On Tue 10-Jan-2017 3:52 PM, Corey Richardson wrote:
This kernel doesn't even seem to boot at all with -cpu host -enable-kvm
(or -cpu IvyBridge), regardless of the configuration. Curiously, with
-cpu SandyBridge -enable-kvm, it does boot. It seems to be a qemu bug.

It seems to be stuck in some sort of loop handling int_0e (page fault).
When I attach gdb, I get this sort of behavior:

<int_0e>     mov    0xffffffff80745008,%rsp
  <int_0e+8>   add    $0x3e8,%rsp
  <int_0e+15>  push   %rcx

At the start, rsp is x64KSIRQStack, but after an si $rsp is 0? Another
si and it's 0x3e8, and trying to execute the push causes gdb to "wait"
until I press Ctrl-c, at which point it's back to the top of int_0e and
the stack as reported by bt is unchanged:

#0  0xffffffff8071537c in int_0e ()
#1  0x0000000000000002 in ?? ()
#2  0xffffffff8071538b in int_0e ()

followed by some garbage.
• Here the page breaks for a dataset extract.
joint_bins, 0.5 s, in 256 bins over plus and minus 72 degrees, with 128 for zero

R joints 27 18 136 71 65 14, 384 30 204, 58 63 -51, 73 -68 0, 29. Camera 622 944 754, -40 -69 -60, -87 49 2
I expect the "waiting" is gdb not knowing
what's happening when qemu makes an interrupt happen.

If it's at all useful, here's the kernel under consideration:

https://files.octayn.net/sel4-4.0.0-x86_64-pc99

It's 4.0.0 with this config: http://ix.io/1PDr

Kofi was able to reproduce this in Qemu, but not on Haswell hardware.
Any idea what the issue might be?

I've tracked this down to a combination of two problems.
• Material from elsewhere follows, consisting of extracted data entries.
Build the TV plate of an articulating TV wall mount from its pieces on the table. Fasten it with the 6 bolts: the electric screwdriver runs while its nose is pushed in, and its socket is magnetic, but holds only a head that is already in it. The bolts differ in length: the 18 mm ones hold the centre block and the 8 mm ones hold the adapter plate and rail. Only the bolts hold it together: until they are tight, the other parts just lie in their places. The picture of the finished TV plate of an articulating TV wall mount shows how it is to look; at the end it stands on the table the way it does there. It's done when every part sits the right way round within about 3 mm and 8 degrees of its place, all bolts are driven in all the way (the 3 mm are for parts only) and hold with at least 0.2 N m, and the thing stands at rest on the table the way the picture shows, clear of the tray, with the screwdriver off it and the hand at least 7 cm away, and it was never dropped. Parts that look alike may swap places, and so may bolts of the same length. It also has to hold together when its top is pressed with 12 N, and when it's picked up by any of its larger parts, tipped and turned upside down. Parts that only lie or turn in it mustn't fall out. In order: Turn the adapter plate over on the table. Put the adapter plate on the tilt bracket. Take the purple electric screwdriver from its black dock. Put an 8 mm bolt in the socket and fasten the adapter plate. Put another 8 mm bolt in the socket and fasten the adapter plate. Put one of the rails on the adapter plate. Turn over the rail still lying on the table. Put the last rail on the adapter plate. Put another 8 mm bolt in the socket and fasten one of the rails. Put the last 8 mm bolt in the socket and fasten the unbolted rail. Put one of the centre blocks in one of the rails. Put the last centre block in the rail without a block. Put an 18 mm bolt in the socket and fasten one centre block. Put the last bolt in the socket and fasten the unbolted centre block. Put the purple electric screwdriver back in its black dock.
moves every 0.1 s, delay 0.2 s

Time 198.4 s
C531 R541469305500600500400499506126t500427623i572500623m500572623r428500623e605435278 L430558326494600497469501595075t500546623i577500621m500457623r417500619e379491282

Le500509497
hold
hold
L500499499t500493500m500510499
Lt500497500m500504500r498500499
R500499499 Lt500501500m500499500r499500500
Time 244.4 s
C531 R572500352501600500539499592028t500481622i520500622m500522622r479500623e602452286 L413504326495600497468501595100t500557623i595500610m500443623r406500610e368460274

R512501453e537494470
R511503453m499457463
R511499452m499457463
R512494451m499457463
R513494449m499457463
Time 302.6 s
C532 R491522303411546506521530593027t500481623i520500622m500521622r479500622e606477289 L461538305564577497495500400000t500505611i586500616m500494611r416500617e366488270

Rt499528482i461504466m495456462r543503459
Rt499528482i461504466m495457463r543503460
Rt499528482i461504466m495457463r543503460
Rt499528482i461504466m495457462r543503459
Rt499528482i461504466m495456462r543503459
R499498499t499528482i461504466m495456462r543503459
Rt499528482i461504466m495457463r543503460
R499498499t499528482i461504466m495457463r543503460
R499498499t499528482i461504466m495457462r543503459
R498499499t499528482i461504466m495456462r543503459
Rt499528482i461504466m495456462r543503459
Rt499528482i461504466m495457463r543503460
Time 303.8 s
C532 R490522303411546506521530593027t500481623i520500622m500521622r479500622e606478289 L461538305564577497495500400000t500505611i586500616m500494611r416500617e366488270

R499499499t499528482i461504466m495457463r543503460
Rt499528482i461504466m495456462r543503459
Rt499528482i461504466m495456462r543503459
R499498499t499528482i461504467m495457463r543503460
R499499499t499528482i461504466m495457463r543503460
1. There is actually a single GP fault happening to trigger everything but the early boot code is not setup to handle and print out kernel faults correctly and hence you end up in this infinite page fault loop
2. KVM fails to emulate the PLATFORM_INFO_MSR properly, despite reporting through CPUID a CPU model where it is architecturally defined to exist. Workaround seems to be to detect GP faults to indicate a failure to read the MSR

Cannot say when we will have a chance to fix these.